I had a fairly exciting New Year. Let’s save the waxing on what exactly qualifies as ‘an exciting’ until later. I can be rather infuriating in my opinions. New Year is my favorite holiday. Listen, my opinions are great.
For the New Year I was thinking of going to Holocene to see Explode into Colors. Instead I hung around my friends K and Luke. We’re in a band together so I am in love with them. We rode our bikes to southeast where I again met some kids I have apparently met before. Come on. Don’t you have to meet people a couple times before it really sinks in?
One of these three, who will henceforth be referred to as ‘the robot,’ made a robot costume for New Years so he could behave badly at parties and get away with it. I have included some illustrative sketches.
We decided to try out a party on something/something and began walking. It occurred to me a few blocks out (several members of the party were encouraging us not to walk in the middle of the road) that we appeared to be a group of youth retreating very slowly from a robot. Luke did something amazing then and started making up sentiments akin to the poorly translated Japanese stationary of which I am so fond.
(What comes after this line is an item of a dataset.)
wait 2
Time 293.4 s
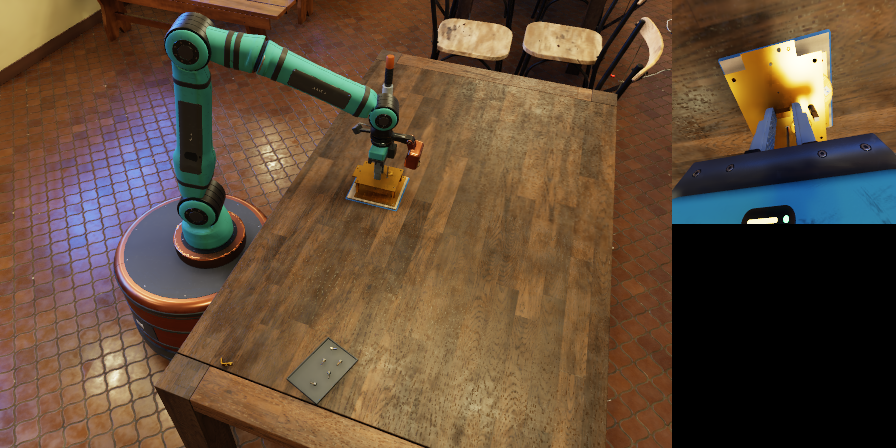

“Slowly going children. The New Year Robot walks as slowly. Careful of the road’s center for merriment.” And so forth.
After we left the party my memory gets spotty at best. This time we followed the robot. I remember trying to talk to Erik for a long time about various Hemingway short stories I felt he would be interested in. At the robot's house he had assembled a small collection of cymbals, drums, a tuba, a trombone and other oompa band related items. We all started off again into the night to bring in the neighborhood.
I was given a cymbal (largely due to the fact that I stood in the street staring at a light for an extended period of time after we returned to the house. I never actually made it indoors. I was handed the cymbal on the way out.) and set about playing it in a fairly aerobic fashion of throwing the cymbal into the road and running to catch it before the rattling was finished. We moved quickly this time, streaming in and out of bars and later house parties. Of the bars, at least two paid us (the robot). I think it was payment to make us leave more than anything else. We wormed our way through several houses. I don’t remember being kicked out but I’m told we were many times.
I do recall feeling frustrated at my inability to play the cymbal inside a house. I decided to go through drawers in someone’s kitchen and stole a knife to hang the cymbal on. This pleased me and frightened others.
Phrases like, “Suzette’s got a knife!” flew. Preposterous. I may be drunk but I know I’m drunk. Later that night/morning I crawled up the bluff and made myself a sandwich, checking twice to make sure the burners were off. I am a responsible drunk.
Luke spent much of the morning laying on the ground, lost in northwest, letting the rain fall into his mouth. How seriously romantic.